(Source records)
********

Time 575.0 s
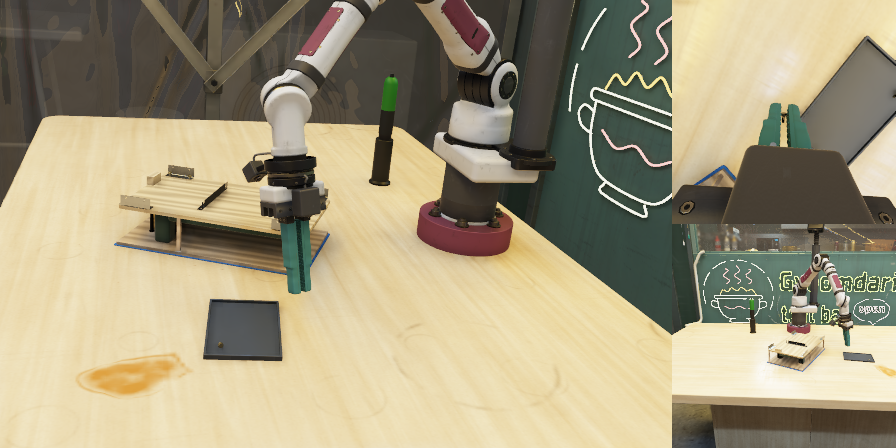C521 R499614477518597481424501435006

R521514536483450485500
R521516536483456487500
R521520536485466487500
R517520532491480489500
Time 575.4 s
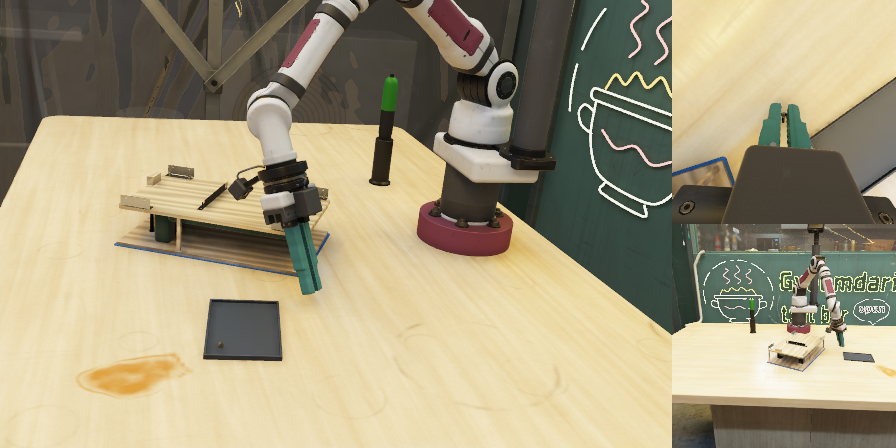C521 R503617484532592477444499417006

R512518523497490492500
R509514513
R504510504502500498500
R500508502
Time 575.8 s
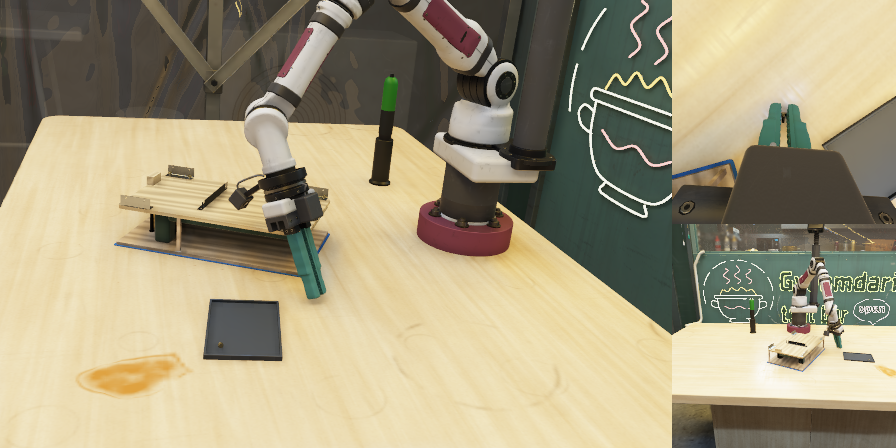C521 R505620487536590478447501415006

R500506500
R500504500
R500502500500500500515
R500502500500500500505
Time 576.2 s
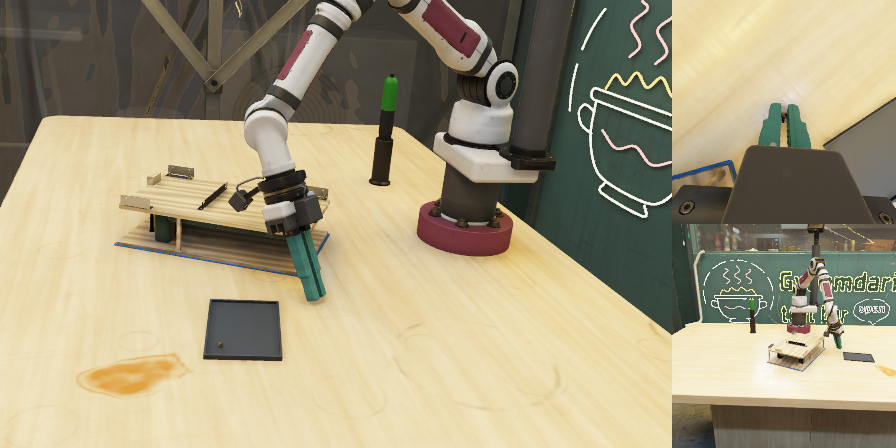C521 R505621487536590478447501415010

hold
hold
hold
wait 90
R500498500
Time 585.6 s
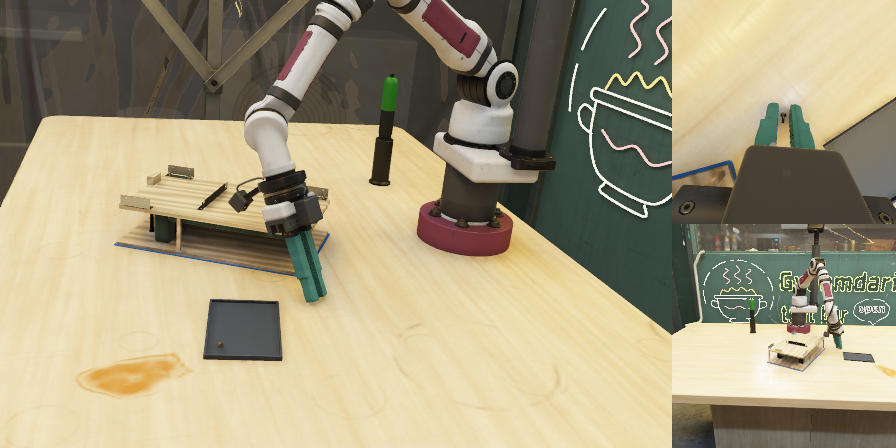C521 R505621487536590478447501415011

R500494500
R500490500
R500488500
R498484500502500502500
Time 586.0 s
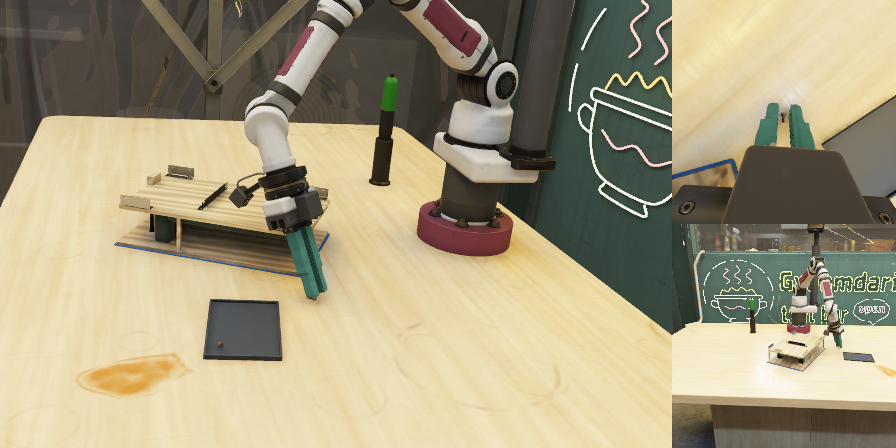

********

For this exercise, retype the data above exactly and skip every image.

Time 575.0 s
C521 R499614477518597481424501435006

R521514536483450485500
R521516536483456487500
R521520536485466487500
R517520532491480489500
Time 575.4 s
C521 R503617484532592477444499417006

R512518523497490492500
R509514513
R504510504502500498500
R500508502
Time 575.8 s
C521 R505620487536590478447501415006

R500506500
R500504500
R500502500500500500515
R500502500500500500505
Time 576.2 s
C521 R505621487536590478447501415010

hold
hold
hold
wait 90
R500498500
Time 585.6 s
C521 R505621487536590478447501415011

R500494500
R500490500
R500488500
R498484500502500502500
Time 586.0 s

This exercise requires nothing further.